Tomkins passed the sled by and looked up toward Richardson’s scarfed face, the fine horses with black harness as black as bolt air, while scuds of snow blew up against the two sled’s long runners and through the harsh and piled timbers, and the little dog Nancy whined waiting for a handout.

Richardson made no sign to Tomkins, but catching him in the corner of his eye, dropped his colored scarf, spit his plug, and whipped the animals down into the void Stretch Tomkins had just escaped.

He heard the sled go down and heard the horses whinny. He watched starkly, shivering, as the back of the sled disappeared beyond snowdrifts toward the bottom turn.

“Is he really doing that, Meager?” Tomkins said, his mouth split open by the cold, and trying to catch his breath.

“Yes, he is,” Fortune said. “Trethewey, Nolan, and Curtis will do it too.”

They had rebuilt the camp from the battered timber and hung tents about it like sealskin. But at times the wind caught it mournfully, and people would say it was the ghost of Will Jameson watching them.

When Tomkins got into camp, the first thing he did was take off his wet boots and parka—and when he did, the money he had gathered up fell in a hump on the floor. He stroked it up quickly and went to his cot to count it, while a ten-dollar bill fell behind him, and then another. Bartlett picked these up and brought them over, laying them beside Tomkins. The men looked at each other cautiously.

Tomkins looked at them all, and turning away continued to count.

“One hundred, one-twenty, one-forty,” he said aloud. And then realizing they were listening, took off his hat, put it on a nail, and began counting again, his lips feverish and the lantern above him glowing on his bald head.

The men went back to eating their stew—saying nothing when Tomkins came to the table.

“Some cold—we had to walk a fair piece tonight—hey Nolan—you shoulda held up for me,” Tomkins said, rubbing his hands together and looking at them. “Pass down the stew—will ya—that’s the ticket. Meager tells me his house is so old you can see right though the walls—boys, it must be a pretty cold place to take a piece off your wife there, Meager. Her old twat must be cold when you grab at it.”

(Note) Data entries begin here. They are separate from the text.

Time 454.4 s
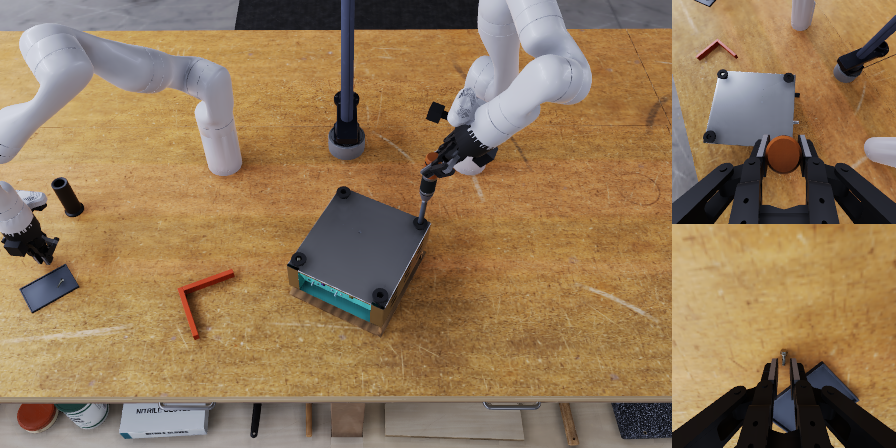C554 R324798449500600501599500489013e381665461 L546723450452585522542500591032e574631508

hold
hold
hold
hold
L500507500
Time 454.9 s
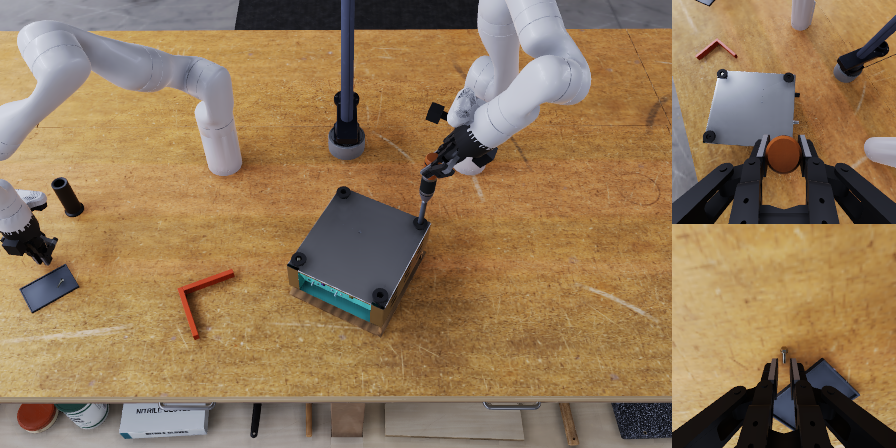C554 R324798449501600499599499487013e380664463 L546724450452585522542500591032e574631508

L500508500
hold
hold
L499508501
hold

Meager looked at him, his small face looking hurt, but then nodded.

“You’re right at that, Mr. Tomkins—you got me a peg.”

PART VI

ONE

I was asked if work in the woods ground to a halt because of the trial. It did come to a halt, but it might not have had anything to do with the trial. For instance, at Sloan’s on the Tabusintac the buzz saws froze, the chains became embedded in the cedar trees, a man lost his leg by a saw jump, and no real axmen had been hired, for Sloan used inexperienced men to buzz saw to save money. In fact he had fired the best men he had that year, Simon Terri and Daniel Ward. Then the snows came, as deep as any since 1908. It was the same storm that caught the Prince family out in the open, and froze a couple starting out on their honeymoon from the Church of the Great Nativity.

Sloan came to a halt sometime in February and could not start up again until late April, when the roads opened enough to allow the trucks he had hired to get in. He was a visionary who had lost his gamble this year. He cursed and swore everyone up and down, under a spell of depression, and sent men to report to him about the progress on Good Friday, for everyone was interested now in the great cash of wood that had been found there.

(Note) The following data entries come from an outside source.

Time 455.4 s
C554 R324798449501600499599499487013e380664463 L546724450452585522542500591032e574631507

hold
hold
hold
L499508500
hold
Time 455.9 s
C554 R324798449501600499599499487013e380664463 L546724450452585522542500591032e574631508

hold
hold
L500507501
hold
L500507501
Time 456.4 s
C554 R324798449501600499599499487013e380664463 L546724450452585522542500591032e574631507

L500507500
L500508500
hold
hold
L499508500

Estabrook was at a halt because his entire cut was poor. They had not allowed a scaler near, and the men were worried about
working for nothing. The worst of them had taken to going on forays to try and steal other cutters’ wood. The Push tried his best to keep their spirits up but finally told them to leave. Estabrook, knowing this to be the case, felt he would be the laughingstock of the province the first year he took over the reins of business from his father.

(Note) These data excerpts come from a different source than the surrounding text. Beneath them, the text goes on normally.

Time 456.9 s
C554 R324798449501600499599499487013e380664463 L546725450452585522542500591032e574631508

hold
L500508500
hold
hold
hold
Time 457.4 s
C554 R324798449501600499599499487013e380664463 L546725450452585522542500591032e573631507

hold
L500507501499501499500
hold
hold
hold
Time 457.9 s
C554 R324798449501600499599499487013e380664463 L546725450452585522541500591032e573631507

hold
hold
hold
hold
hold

That is, Sonny Estabrook was the first to realize what became in the next twenty years common opinion, and what I have researched to a stalemate in the last fifteen months. That he, in cruising the large tract of immature Jameson timber after Will’s death, was the most likely to have carried the very blight on his boots, into the stand he would challenge the Jamesons for. With the first reports now coming to him, he was just beginning to realize this great irony as the trial began.